How do incorrect suggestions from adjunctive AI affect radiologist accuracy and reading behavior when assessing screening mammograms?
For a retrospective multi-reader study, recently published in Radiology, researchers compared the use of adjunctive AI and unassisted interpretation in a test set of 60 mammograms. The cases in the test set included 14 cases with false negatives and 14 cases with false-positive findings, according to the study.
The researchers found that unassisted radiologists had a 32 percent higher sensitivity rate than those who utilized AI in cases involving false-negative (FN) AI suggestions (71 percent vs. 39 percent). The study authors added that those who employed adjunctive AI had reduced fixation on the images in these cases in contrast to unassisted radiologists (0.44 fixations per second in comparison to 0.47 fixations per second).
“These findings suggest that in FN AI cases, reduced search effort and fewer pauses occurred when the AI failed to highlight the correct area, leading to undetected lesions,” noted lead study author Adnan G. Taib, BMBS, MRCS, who is affiliated with Translational Medical Sciences at the School of Medicine at the University of Nottingham in Nottingham, U.K., and colleagues.
For the cases involving false positive (FP) suggestions from AI, researchers also noted reduced image fixation from reviewers using AI versus unassisted radiologists (54 second vs. 56 seconds). However, in these cases, the median specificity with adjunctive AI was 18 percent higher than that of unassisted radiologist assessment (39 percent vs. 21 percent), according to the study authors.
“This finding indicates a quicker, more superficial review of FP prompts when reading with AI. Importantly, changes in visual search were observed only with false AI suggestions, whereas true AI suggestions did not alter fixation behavior,” added Taib and colleagues.
Three Key Takeaways
• Don't let AI silence override your search pattern. A "clean" AI read may be the highest-risk scenario for missed cancers. It can suppress your normal visual search effort. Maintain full diagnostic scrutiny even when AI doesn't flag a finding rather than treating the absence of a prompt as a negative result in itself.
• False-positive AI prompts are comparatively low-risk to your judgment.

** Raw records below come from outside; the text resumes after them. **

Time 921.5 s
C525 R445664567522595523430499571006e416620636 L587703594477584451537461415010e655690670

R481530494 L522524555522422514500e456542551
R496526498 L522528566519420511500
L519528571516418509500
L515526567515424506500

Radiologists in this study handled incorrect "positive" AI flags well, maintaining good specificity despite reduced fixation time, indicating that skepticism toward AI-flagged findings is reasonably well-calibrated.
• Automation bias is a real, measurable phenomenon. Given this risk, routine local performance audits of AI systems (especially after software/device updates) are advisable, as recommended in the accompanying editorial, to catch drift in AI accuracy before it erodes radiologist vigilance.

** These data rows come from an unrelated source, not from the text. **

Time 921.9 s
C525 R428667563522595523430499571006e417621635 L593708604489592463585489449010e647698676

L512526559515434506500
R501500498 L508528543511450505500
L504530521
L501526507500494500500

In an accompanying editorial, Paola Clauser, MD, PhD, noted the contrasting findings in which experienced radiologists exercised good judgment with respect to the false positive prompts from AI but tended to be caught up in automation bias in cases involving false-negative findings with adjunctive AI.
“When accustomed to a good performance of the AI system in clinical practice, even experienced radiologists might overlook possible changes in the performance associated with software updates of the mammography device or the AI system. … Considering the risk of automation bias, it is likely that the most reliable solution would be to establish regular evaluation of the diagnostic performance of the clinically used AI systems on a separate dataset representative of the population for each single institution,” advised Dr. Clauser, an associate professor and head of female imaging with the Department of Biomedical Imaging and Image-Guided Therapy at the Medical University of Vienna in Vienna, Austria.
(Editor’s note: For related content, see “Mammography News: FDA Clears New Functionalities for DeepHealth’s AI-Powered Breast Suite,” “Mammography Study Shows Dynamic Changes of AI Risk Scores Years Before Breast Cancer Diagnosis” and “Mammography Study Shows Impact of AI-Powered Slab Reconstruction with DBT.”)
In regard to study limitations, the study authors acknowledged a small number of cases with true-negative AI findings, the use of one vendor’s AI software and limited exposure to using adjunctive AI among the reviewing radiologists who did have significant experience with mammography interpretation.